Кучер гаркнул во весь голос: «Но!» — и с размаху хлестнул лошадей. Лошади зашевелились, налегли на постромки и тронули с места неровной, мелкой рысцой. А за ними оглушительно загромыхал экипаж, дребезжа расшатанными окнами и железом рессор, и два ряда пассажиров заколыхались, как на волнах, подпрыгивая и качаясь от толчков на каждой рытвине.
Сначала все молчали из почтения к кюре, стесняясь при нем разговаривать. Однако, будучи человеком словоохотливым и общительным, он заговорил первый.
— Ну, дядя Каниво, — сказал он, — как дела?
Дюжий крестьянин, питавший симпатию к священнику, на которого он походил ростом, дородностью и объемистым животом, ответил улыбаясь:
— Помаленьку, господине кюре, помаленьку, а у вас как?
— О, у меня-то всегда все благополучно. А у вас как, дядя Пуаре? — осведомился аббат.
— Все было бы ничего, да вот сурепка в нынешнем году совсем не уродилась; а дела нынче такие, что только на ней и выезжаешь.
— Что поделаешь, тяжелые времена.
— Да, да, уж тяжелее некуда, — подтвердила зычным басом жена Рабо.
Она была из соседней деревни, и кюре знал ее только по имени.
— Вы, кажется, дочка Блонделя? — спросил он.
— Ну да, это я вышла за Рабо.
Рабо, хилый, застенчивый и довольный, низко поклонился, ухмыляясь и подавшись вперед, словно говоря: «Это я и есть тот самый Рабо, за которого вышла дочка Блонделя».
Вдруг дядя Бельом, не отнимавший платка от уха, принялся жалобно стонать. Он мычал: «М-м... М-м... М-м...» — и притопывал ногой от нестерпимой боли.
— У вас зубы болят? — спросил кюре.
Крестьянин на минуту перестал стонать и ответил:
— Да нет, господин кюре... какие там зубы... это от уха, там, в самой середке...
— Что же такое у вас в ухе? Пробка?
— Уж не знаю, пробка или не пробка, знаю только, что там зверь, большущий зверь, он туда забрался, когда я спал на сеновале.
— Зверь? Да верно ли это?
— Еще бы не верно! Верней верного, господин кюре, ведь он у меня в ухе скребется. Он мне голову прогрызет, говорю вам — прогрызет. Ой, м-м... М-м... М-м... — И Бельом опять принялся притопывать ногой.

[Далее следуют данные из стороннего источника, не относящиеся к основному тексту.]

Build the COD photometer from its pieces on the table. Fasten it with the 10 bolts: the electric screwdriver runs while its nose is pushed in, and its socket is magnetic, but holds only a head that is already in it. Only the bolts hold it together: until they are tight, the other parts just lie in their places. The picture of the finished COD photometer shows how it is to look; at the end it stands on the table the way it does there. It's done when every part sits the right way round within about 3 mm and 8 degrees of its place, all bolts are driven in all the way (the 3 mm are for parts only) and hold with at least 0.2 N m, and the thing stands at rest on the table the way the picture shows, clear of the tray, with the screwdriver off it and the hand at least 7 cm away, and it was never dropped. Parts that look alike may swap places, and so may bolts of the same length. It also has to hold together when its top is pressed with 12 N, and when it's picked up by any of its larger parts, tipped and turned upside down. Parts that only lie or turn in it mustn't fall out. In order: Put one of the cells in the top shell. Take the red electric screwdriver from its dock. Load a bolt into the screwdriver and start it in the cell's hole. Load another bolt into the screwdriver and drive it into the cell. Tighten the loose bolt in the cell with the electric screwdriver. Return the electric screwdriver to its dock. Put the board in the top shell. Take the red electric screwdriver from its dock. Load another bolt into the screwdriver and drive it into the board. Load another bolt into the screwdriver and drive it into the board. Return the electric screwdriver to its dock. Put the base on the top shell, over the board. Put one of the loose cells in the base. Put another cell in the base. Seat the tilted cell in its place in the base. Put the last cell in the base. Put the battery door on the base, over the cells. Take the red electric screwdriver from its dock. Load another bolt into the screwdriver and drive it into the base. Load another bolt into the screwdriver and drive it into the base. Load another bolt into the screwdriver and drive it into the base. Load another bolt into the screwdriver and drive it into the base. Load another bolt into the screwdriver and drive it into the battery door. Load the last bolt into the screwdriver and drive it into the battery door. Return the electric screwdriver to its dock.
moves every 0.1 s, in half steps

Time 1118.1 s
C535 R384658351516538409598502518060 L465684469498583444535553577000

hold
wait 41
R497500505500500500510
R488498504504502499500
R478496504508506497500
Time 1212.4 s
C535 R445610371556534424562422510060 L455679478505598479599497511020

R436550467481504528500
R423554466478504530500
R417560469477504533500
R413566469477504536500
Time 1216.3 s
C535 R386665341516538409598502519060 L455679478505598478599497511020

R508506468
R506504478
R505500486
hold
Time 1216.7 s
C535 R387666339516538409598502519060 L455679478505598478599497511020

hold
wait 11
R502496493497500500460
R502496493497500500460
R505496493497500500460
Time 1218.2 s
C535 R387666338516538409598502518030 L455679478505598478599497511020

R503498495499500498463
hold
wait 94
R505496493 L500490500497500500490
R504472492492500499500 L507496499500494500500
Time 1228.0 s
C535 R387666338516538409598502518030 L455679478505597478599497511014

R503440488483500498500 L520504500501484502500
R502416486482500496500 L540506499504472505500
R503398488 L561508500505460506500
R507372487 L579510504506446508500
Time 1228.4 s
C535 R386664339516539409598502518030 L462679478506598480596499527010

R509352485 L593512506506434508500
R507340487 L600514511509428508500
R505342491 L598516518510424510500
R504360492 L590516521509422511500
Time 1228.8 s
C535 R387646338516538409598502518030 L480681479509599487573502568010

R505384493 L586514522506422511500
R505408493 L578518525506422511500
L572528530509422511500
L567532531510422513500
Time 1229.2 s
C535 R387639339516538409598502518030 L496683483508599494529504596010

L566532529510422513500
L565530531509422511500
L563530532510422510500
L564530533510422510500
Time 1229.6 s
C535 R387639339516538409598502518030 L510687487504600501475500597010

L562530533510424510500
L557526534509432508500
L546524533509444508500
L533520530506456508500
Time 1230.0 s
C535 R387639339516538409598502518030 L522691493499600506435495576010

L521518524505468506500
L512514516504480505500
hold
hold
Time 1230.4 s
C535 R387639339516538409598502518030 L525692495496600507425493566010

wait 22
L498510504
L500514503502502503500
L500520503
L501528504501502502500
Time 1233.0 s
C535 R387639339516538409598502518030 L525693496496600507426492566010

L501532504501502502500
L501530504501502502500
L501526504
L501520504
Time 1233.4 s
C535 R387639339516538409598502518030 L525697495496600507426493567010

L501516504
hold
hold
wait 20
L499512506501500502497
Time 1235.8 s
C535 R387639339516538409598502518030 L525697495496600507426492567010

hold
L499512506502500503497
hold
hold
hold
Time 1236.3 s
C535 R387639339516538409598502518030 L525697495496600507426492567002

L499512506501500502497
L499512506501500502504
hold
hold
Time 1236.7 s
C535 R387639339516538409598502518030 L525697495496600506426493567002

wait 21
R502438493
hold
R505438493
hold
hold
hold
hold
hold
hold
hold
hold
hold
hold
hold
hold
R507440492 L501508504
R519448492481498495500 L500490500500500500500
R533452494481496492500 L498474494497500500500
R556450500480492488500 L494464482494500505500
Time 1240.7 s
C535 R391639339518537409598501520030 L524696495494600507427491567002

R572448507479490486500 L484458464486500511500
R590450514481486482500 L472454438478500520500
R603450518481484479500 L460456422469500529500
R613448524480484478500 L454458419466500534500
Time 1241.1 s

Все очень заинтересовались. Каждый высказал свое мнение. Пуаре предполагал, что это паук, учитель — что это гусеница. Ему пришлось наблюдать такой случай в Кампмюре, в департаменте Орн, где он прожил шесть лет; вот так же гусеница забралась в ухо и выползла через нос. Но человек оглох на это ухо, потому что барабанная перепонка у него была продырявлена.